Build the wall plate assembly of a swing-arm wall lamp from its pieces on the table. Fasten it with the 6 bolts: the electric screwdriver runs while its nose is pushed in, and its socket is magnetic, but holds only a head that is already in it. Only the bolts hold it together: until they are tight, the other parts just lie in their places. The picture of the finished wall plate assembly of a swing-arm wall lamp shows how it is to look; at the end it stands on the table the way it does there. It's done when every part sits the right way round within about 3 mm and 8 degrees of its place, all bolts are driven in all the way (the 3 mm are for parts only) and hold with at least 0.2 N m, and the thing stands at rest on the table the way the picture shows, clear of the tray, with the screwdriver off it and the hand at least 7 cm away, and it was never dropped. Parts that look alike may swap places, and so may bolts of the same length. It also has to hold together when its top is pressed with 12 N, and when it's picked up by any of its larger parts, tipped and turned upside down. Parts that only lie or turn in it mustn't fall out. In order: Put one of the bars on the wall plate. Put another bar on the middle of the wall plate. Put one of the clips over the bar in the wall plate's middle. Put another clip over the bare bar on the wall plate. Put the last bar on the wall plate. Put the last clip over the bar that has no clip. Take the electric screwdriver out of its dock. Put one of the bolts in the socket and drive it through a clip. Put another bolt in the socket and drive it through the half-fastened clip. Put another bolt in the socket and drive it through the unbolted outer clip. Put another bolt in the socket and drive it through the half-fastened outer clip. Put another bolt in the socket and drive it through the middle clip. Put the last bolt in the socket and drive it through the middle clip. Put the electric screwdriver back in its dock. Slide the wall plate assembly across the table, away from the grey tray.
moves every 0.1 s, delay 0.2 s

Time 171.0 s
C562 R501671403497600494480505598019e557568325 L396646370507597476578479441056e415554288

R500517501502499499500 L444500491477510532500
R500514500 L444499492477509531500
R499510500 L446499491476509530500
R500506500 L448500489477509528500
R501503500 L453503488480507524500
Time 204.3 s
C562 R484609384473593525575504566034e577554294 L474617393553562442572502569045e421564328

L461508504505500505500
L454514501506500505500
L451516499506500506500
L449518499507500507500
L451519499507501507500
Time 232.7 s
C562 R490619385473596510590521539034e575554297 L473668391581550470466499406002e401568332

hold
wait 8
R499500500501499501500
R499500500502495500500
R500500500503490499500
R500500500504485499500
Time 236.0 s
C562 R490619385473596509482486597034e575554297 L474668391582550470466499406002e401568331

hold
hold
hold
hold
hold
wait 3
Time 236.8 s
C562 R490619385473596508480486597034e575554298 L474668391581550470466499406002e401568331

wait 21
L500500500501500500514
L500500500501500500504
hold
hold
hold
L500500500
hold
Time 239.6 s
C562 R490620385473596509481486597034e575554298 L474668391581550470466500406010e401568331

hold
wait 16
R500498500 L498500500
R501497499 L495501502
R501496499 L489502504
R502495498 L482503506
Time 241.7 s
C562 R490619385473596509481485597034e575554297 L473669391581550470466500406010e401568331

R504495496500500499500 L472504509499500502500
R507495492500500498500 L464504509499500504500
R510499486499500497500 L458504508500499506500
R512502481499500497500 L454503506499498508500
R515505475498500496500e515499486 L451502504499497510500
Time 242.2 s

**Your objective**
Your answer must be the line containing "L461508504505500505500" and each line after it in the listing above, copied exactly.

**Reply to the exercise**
L461508504505500505500
L454514501506500505500
L451516499506500506500
L449518499507500507500
L451519499507501507500
Time 232.7 s
C562 R490619385473596510590521539034e575554297 L473668391581550470466499406002e401568332

hold
wait 8
R499500500501499501500
R499500500502495500500
R500500500503490499500
R500500500504485499500
Time 236.0 s
C562 R490619385473596509482486597034e575554297 L474668391582550470466499406002e401568331

hold
hold
hold
hold
hold
wait 3
Time 236.8 s
C562 R490619385473596508480486597034e575554298 L474668391581550470466499406002e401568331

wait 21
L500500500501500500514
L500500500501500500504
hold
hold
hold
L500500500
hold
Time 239.6 s
C562 R490620385473596509481486597034e575554298 L474668391581550470466500406010e401568331

hold
wait 16
R500498500 L498500500
R501497499 L495501502
R501496499 L489502504
R502495498 L482503506
Time 241.7 s
C562 R490619385473596509481485597034e575554297 L473669391581550470466500406010e401568331

R504495496500500499500 L472504509499500502500
R507495492500500498500 L464504509499500504500
R510499486499500497500 L458504508500499506500
R512502481499500497500 L454503506499498508500
R515505475498500496500e515499486 L451502504499497510500
Time 242.2 s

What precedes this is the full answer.